Example usage in a thread:
import threading
from gigq import JobQueue, close_connections
def worker_thread():
queue = JobQueue("jobs.db")
# Process jobs...
# Clean up before thread exits
queue.close() # This closes the specific connection used by the queue
close_connections() # This ensures all thread-local connections are closed
thread = threading.Thread(target=worker_thread)
thread.start()
thread.join()
Performance Implications¶
The thread-local connection approach offers these performance benefits:
- Reduced Connection Overhead: Opening SQLite connections has overhead; reusing them improves performance.
- Typical Improvement: 5-15% overall performance improvement for applications with many database operations.
- Resource Efficiency: Fewer file handles used, which can prevent hitting system limits in high-load scenarios.
Implementation Details¶
Under the hood, GigQ uses Python's threading.local() to create thread-specific storage that isolates connections between threads:
# Thread-local storage
_thread_local = threading.local()
# Initialize thread's connection dictionary if needed
if not hasattr(_thread_local, 'connections'):
_thread_local.connections = {}
# Get or create connection for this database
if db_path not in _thread_local.connections:
conn = sqlite3.connect(db_path, timeout=30.0)
conn.row_factory = sqlite3.Row
_thread_local.connections[db_path] = conn
This ensures that:
- Each thread only sees its own connections
- Connections are automatically cleaned up when threads terminate
- No complex synchronization is needed between threads
Multi-Threaded Worker Example¶
Here's a complete example of running multiple worker threads with proper connection management:
import threading
import signal
import time
from gigq import Worker, JobQueue, close_connections
def worker_thread(db_path, worker_id, stop_event):
"""Worker function to run in a separate thread."""
worker = Worker(db_path, worker_id=worker_id, polling_interval=1)
queue = JobQueue(db_path, initialize=False)
print(f"Worker {worker_id} started")
try:
# Process jobs until stop_event is set
while not stop_event.is_set():
processed = worker.process_one()
if not processed:
# No job available, sleep briefly
time.sleep(1)
# Periodically check for jobs that might be stuck
if worker_id == "worker-1" and random.random() < 0.05: # 5% chance
timed_out = worker._check_for_timeouts()
if timed_out:
print(f"Worker {worker_id} detected {timed_out} timed out jobs")
except Exception as e:
print(f"Worker {worker_id} error: {str(e)}")
finally:
# Always clean up connections
worker.close()
queue.close()
close_connections()
print(f"Worker {worker_id} stopped")
def run_worker_pool(db_path, num_workers=4):
"""Run a pool of worker threads with proper shutdown handling."""
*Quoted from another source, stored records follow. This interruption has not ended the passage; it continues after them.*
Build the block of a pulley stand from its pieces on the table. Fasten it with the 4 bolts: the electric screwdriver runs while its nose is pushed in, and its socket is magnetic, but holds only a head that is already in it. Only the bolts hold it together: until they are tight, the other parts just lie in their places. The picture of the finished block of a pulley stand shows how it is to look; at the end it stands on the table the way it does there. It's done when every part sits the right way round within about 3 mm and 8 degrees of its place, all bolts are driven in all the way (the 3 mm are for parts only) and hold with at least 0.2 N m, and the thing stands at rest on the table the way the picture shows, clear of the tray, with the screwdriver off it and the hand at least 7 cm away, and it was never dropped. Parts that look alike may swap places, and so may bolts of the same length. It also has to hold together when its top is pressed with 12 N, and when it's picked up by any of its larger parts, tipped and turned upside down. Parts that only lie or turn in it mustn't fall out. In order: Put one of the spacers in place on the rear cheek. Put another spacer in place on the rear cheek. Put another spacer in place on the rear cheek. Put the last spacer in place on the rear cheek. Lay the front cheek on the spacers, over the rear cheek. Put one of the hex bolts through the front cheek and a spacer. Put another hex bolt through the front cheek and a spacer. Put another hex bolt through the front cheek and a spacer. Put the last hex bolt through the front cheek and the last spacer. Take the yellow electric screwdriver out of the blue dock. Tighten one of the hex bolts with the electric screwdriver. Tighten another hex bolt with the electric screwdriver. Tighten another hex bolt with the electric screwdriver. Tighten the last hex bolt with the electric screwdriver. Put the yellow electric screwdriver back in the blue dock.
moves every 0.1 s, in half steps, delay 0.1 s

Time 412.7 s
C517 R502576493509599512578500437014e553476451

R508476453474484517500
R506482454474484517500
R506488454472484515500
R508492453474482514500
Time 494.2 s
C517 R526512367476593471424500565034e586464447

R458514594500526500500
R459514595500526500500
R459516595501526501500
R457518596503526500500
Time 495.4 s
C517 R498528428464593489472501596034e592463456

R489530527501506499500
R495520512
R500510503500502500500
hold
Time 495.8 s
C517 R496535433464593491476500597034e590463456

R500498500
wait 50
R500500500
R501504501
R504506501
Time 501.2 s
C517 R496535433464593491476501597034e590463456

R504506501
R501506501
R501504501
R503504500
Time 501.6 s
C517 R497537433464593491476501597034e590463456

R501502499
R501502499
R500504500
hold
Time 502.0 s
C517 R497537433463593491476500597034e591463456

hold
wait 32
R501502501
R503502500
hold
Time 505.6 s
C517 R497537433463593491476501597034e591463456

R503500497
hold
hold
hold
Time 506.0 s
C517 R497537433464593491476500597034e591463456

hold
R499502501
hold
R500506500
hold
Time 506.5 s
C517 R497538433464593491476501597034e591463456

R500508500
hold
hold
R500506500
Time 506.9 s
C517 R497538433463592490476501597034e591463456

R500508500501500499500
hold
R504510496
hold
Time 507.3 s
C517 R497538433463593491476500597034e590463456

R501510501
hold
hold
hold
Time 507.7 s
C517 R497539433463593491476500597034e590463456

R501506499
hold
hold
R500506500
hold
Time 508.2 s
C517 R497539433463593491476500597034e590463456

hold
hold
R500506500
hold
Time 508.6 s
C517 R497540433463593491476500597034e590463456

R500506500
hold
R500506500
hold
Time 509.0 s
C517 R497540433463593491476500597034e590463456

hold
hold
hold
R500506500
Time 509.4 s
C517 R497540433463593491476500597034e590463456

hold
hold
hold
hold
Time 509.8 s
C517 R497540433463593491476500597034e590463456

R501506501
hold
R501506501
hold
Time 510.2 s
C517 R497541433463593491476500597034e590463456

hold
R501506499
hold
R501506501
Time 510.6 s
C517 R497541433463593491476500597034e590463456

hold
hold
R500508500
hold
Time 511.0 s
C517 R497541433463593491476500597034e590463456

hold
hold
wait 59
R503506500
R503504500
stop_event = threading.Event()
threads = []
# Start worker threads
for i in range(num_workers):
worker_id = f"worker-{i+1}"
thread = threading.Thread(
target=worker_thread,
args=(db_path, worker_id, stop_event)
)
thread.daemon = True
thread.start()
threads.append(thread)
print(f"Started {num_workers} worker threads")
# Set up signal handling for graceful shutdown
def handle_signal(sig, frame):
print(f"Received signal {sig}, shutting down workers...")
stop_event.set()
signal.signal(signal.SIGINT, handle_signal)
signal.signal(signal.SIGTERM, handle_signal)
try:
# Keep the main thread alive until interrupted
while not stop_event.is_set():
time.sleep(1)
except KeyboardInterrupt:
stop_event.set()
finally:
# Wait for all threads to complete
print("Waiting for worker threads to stop...")
for thread in threads:
thread.join(timeout=5)
print("All worker threads stopped")
# Clean up main thread connections
close_connections()
# Usage:
# run_worker_pool("jobs.db", num_workers=4)
Best Practices¶
- Call close_connections() when done: Especially in long-running processes or custom threads.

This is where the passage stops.